Huntington’s disease treatment slows progression by 75%, study finds
Gene therapy slowed Huntington’s disease progression by 75 per cent in a recent trial, in what researchers describe as the first effective treatment for the condition.
The therapy means that decline expected in one year would instead take four years, potentially giving patients decades of better quality life, researchers said.
Researchers from University College London Huntington’s Disease Centre reported results from the trial of 29 patients, who received a one-off gene therapy during 12 to 18 hours of brain surgery.
Professor Sarah Tabrizi, director of the UCL centre, described the results as “spectacular.”
She said: “We never in our wildest dreams would have expected a 75 per cent slowing of clinical progression.”
The treatment uses a modified virus to deliver specially designed DNA deep into two brain regions – the caudate nucleus and putamen – with real-time MRI guiding a microcatheter during surgery.
Once inside brain cells, the DNA produces microRNA – small genetic fragments that intercept and disable instructions for building the toxic huntingtin protein that causes the disease.
This permanently lowers levels of the harmful protein.

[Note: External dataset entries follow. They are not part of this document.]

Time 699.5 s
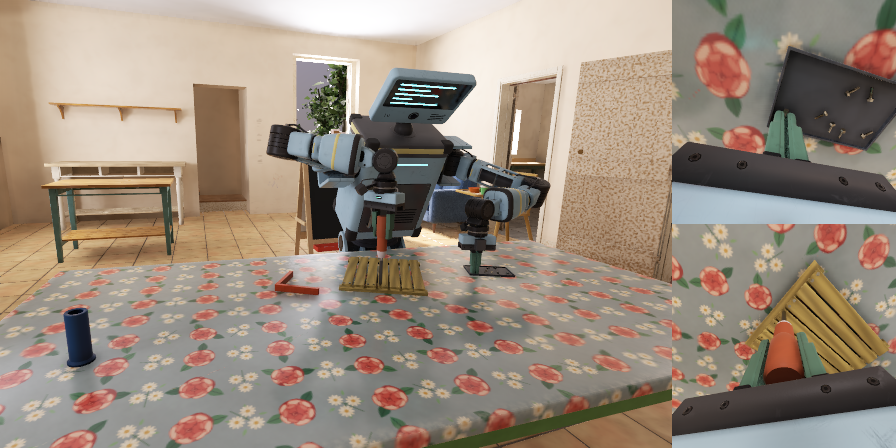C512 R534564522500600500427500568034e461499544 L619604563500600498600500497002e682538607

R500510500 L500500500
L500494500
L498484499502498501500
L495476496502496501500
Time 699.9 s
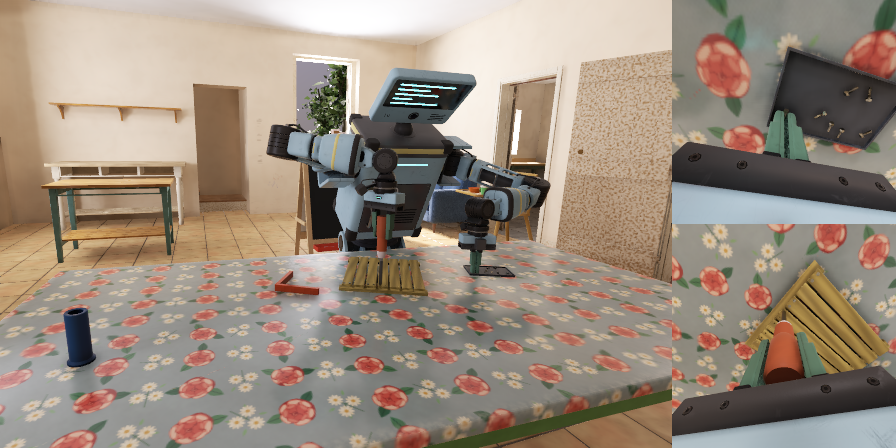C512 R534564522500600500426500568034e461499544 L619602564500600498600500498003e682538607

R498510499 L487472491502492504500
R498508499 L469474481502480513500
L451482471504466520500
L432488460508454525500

Three years after surgery, patients showed an average 75 per cent slowing of disease progression, measured through cognition, motor function and daily living abilities.
Some returned to work after early medical retirement, while others kept walking when wheelchairs were expected.

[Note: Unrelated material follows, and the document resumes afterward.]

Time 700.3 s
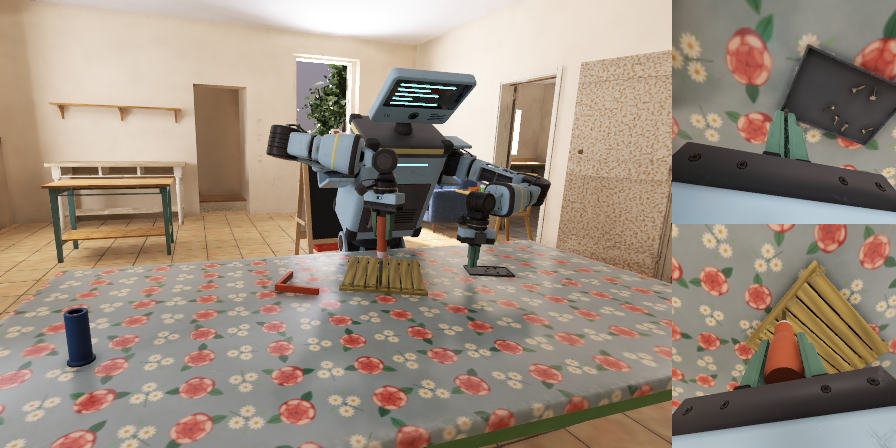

Brain cell death markers in spinal fluid, which would normally have risen by a third over that time, were actually lower than at the trial’s start.
Professor Ed Wild is consultant neurologist at the National Hospital for Neurology and Neurosurgery at UCLH.
Wild said: “There was every chance that we would never see a result like this, so to be living in a world where we know this is not only possible, but the actual magnitude of the effect is breathtaking, it’s very difficult to fully encapsulate the emotion.”
He said he was “a bit teary” thinking about the impact on families and believes the therapy “should last for life” as brain cells are not replaced like blood, bone or skin cells.
UniQure, the company behind the therapy, says it will apply for a licence in the US in the first quarter of 2026, with launch expected later that year.
Discussions with regulators in the UK and Europe are due to start next year.